World leaders must increase their commitments to conserving land and water, and quickly, if a stable climate and high quality of life are to be preserved in the near future, a new scientific study argues. Countries should double their protected zones to 30 percent of the Earth's land area, and add 20 percent more as climate stabilization areas, for a total of 50 percent of all land kept in a natural state, scientists conclude. All of this needs to be done by 2030 to have any real hope of keeping climate change under the "danger zone" target of 2.7 degrees Fahrenheit and to prevent the world's ecosystems from unraveling-according to an ambitious plan called the Global Deal for Nature.

"The benefits of protecting 50 percent of nature by 2030 are tremendous," says Eric Dinerstein, director of biodiversity and wildlife solutions at RESOLVE, a non-profit group, and lead author of a new paper published Friday in Science Advances titled "A Global Deal For Nature: Guiding principles, milestones, and targets."

This is the first science-based plan with clear milestones on why it's vital to achieve these goals and how it could be done, says Dinerstein. It's not widely understood that large areas of forests, grasslands, and other natural areas are needed to soak up carbon emissions, he adds. Intact forests and especially tropical forests sequester twice as much carbon as planted monocultures, for example.

Only when 50 percent of the Earth's terrestrial areas are protected, along with substantial cuts in fossil-fuel use and major increases in renewable energy, will we have a good chance of meeting the Paris climate target of fewer than 2.7 degrees Fahrenheit of warming, the scientists argue. And if warming goes beyond 2.7 degrees Fahrenheit, we lose some of those natural systems and the services they provide humanity, including their ability to absorb carbon, Dinerstein says. "We can't have a safer climate without protecting 50 percent of the Earth and vice versa."

"Every morsel of food, every sip of water, the air we breathe is the result of work done by other species.

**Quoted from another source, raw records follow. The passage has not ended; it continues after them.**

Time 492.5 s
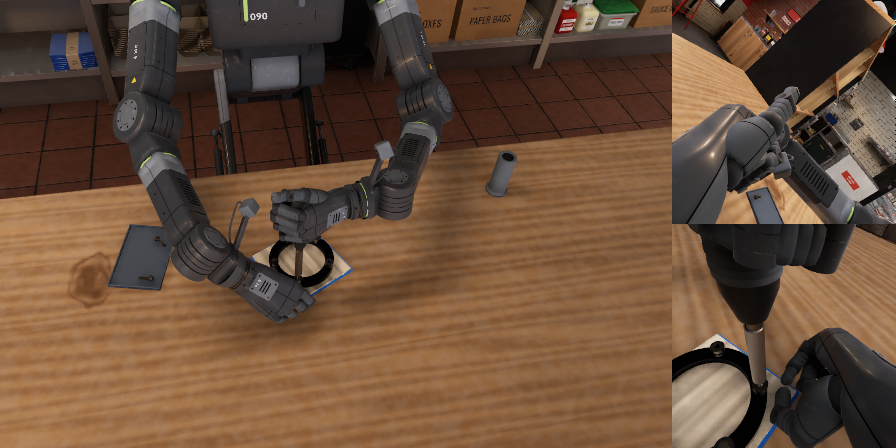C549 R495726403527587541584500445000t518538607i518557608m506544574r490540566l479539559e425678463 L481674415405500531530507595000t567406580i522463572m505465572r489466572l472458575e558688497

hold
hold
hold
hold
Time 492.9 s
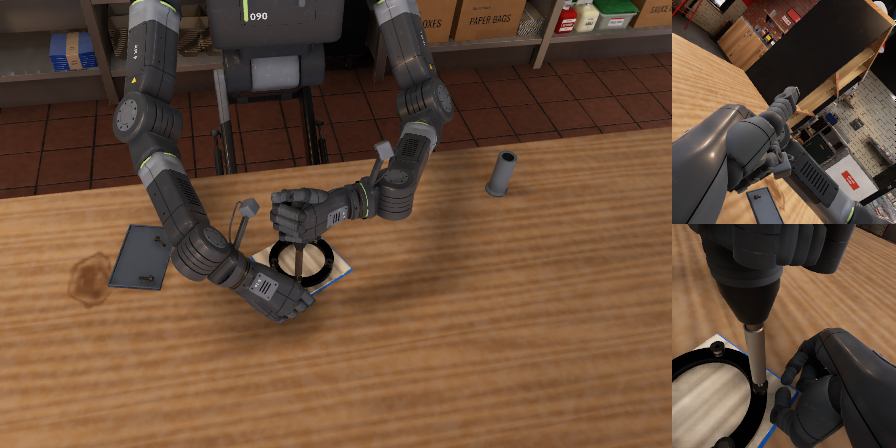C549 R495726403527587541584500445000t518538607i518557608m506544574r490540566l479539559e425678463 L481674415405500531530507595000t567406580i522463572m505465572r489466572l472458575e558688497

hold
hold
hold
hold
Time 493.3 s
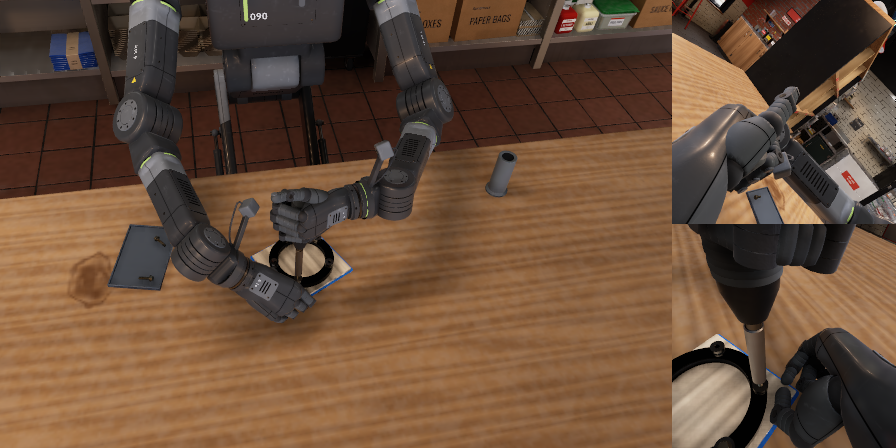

Nature gives us everything we need to survive," says Enric Sala, a National Geographic Explorer-in-Residence and lead of the National Geographic Society's work as part of the Campaign for Nature, a partnership with the Wyss Campaign for Nature to inspire the protection of 30 percent of the planet by 2030.

"Without them, there is no us," said Sala, noting that we are losing "them" at an accelerating rate and are close to a tipping point.

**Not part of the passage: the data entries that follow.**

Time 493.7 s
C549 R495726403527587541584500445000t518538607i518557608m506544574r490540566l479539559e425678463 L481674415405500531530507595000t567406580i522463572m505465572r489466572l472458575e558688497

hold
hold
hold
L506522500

"If we had to manufacture our own oxygen it would cost 1,600 times the entire global GDP-if it was even possible," said Sala, who is a co-author of the Global Deal for Nature study.

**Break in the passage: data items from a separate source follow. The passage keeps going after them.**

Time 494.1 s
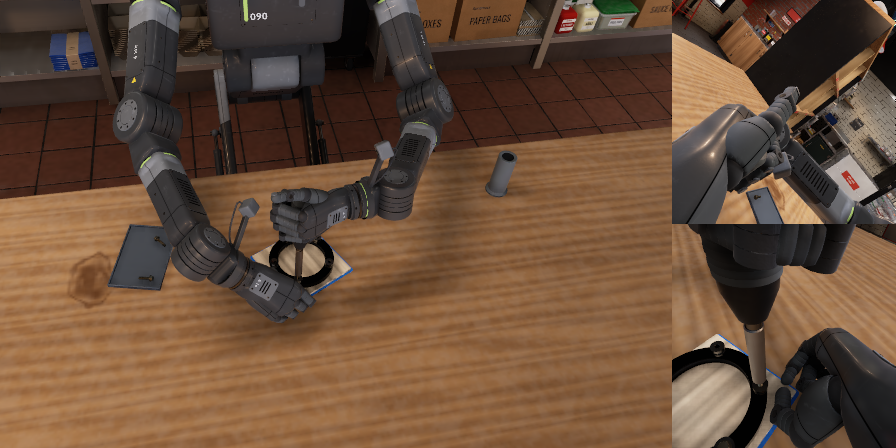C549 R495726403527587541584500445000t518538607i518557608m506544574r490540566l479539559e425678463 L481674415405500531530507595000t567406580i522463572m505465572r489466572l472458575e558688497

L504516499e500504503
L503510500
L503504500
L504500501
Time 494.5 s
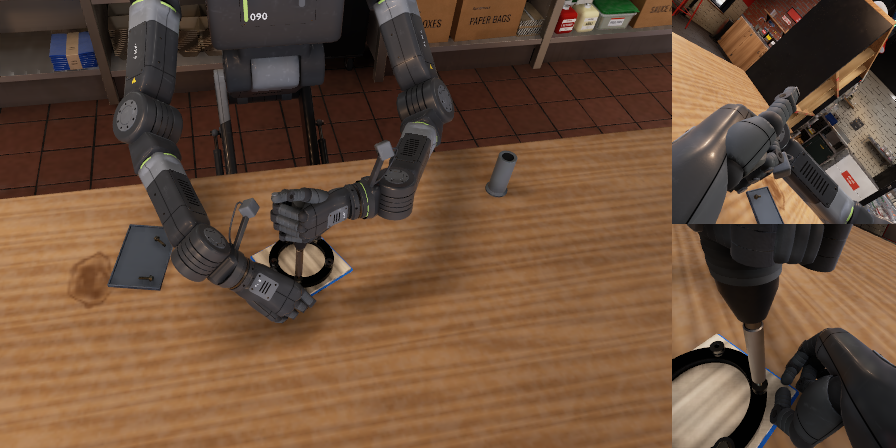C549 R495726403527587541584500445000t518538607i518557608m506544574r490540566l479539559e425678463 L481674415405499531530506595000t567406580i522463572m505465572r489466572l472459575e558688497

Countries have already committed to protecting 17 percent on land and 10 percent of the oceans by 2020 under the Convention on Biological Diversity, or CBD. Yet most countries are not on target to meet the 2020 goals. The US is not a signatory to the convention. The head of the CBD, Cristiana Pașca Palmer, has said half of the world must be protected and nations will consider this proposal at a major meeting in China in 2020.